Era Gorée uno de los puertos de carga en la costa del África occidental -otros muy activos fueron Saint Louis, en la desembocadura del río Senegal, y James Fort, en la del Gambia-, de la que, se calcula, salieron presas millones de personas en barcos gobernados por los John Hawkins, Francis Drake o John Newton de la época, convertidos luego en leyenda por el cine marinero y pirata. Todos, personajes de historia suculenta. Newton, por ejemplo, hizo fortuna en el golfo de Guinea y transmutó luego en abolicionista entregado: pidió incluso perdón en un libro por los actos cometidos en su etapa de mercader sin escrúpulos.
Un negocio europeo lucrativo el de negrero. No sólo para los navegantes. Lo ejercieron muchos, de muchas nacionalidades y empleos, durante cuatro siglos: reyes, políticos y misioneros; particulares y compañías; gente de éxito y buena reputación que se enriqueció con la trata. Una práctica a la que se entregaban ya los propios africanos desde hacía siglos y que los europeos convirtieron en empresa saneada y rentable, una de las actividades económicas más organizadas y sistematizadas de la época preindustrial, según dice el historiador Herbert Klein en su libro The atlantic trade slave: requería licencias, registros, preparación y avituallamiento de barcos, implicación de tripulaciones y agentes en tierra para la captura y la venta, y hasta de médicos para inspeccionar la salud de la mercancía... Hubo papas, como Nicolás V, que dieron el visto bueno y Estados que supervisaban el negocio.

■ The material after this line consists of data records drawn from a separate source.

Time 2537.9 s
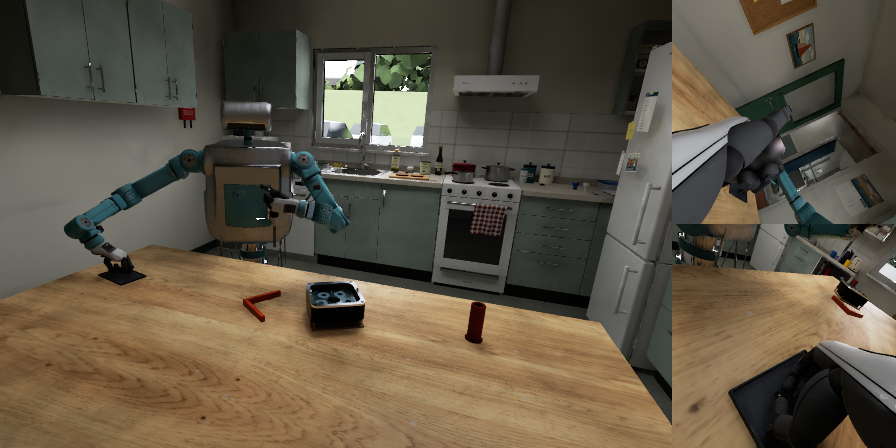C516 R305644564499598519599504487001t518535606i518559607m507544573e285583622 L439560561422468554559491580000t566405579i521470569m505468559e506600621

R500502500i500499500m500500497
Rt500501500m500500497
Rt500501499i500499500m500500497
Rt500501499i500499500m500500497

En España fue monopolio: la Corona cobraba el llamado derecho de asiento por la introducción del producto en sus colonias. El de esclavos lo abonaron genoveses, portugueses, holandeses, franceses, británicos... La South Sea Company, por ejemplo, en el siglo XVIII, se comprometía a enviar a América 144.000 negros en 30 años, a razón de 4.800 por año. Así está documentado.

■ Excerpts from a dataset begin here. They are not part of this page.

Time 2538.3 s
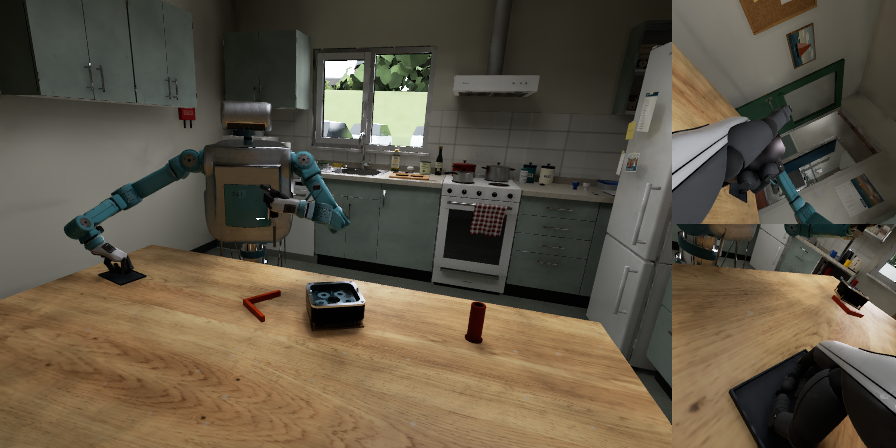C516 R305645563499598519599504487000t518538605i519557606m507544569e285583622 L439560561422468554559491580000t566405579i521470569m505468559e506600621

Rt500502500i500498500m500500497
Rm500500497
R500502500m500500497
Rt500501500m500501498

Hace dos siglos ahora, en 1807, que el tráfico atlántico de esclavos fue abolido por los mismos británicos que con tanto empeño participaron de él; su Marina se dedicó a controlar luego los mares tras los navíos con carga ilegal y a poblar ciudades con ex cau tivos, como Freetown, en Sierra Leona, fundada ya por abolicionistas en 1787. Sólo entre 1810 y 1848 detuvieron 1.653 navíos y liberaron a más de 200.000 africanos. Hasta el fin definitivo de la esclavitud en 1869 (los portugueses fueron en esa fecha los últimos en Europa; Brasil, en 1888, en América), el mercado se resistió a morir a pesar de la oposición de intelectuales europeos, de las rebeliones en las colonias; de que ya en 1804, Haití había nacido como primera república negra independiente. En la España peninsular, aún en 1896, el conservador Cánovas del Castillo afirmaba: "Creo que la esclavitud era para ellos [los cautivos] mucho mejor que esta libertad que sólo han aprovechado para no hacer nada y formar masas de desocupados".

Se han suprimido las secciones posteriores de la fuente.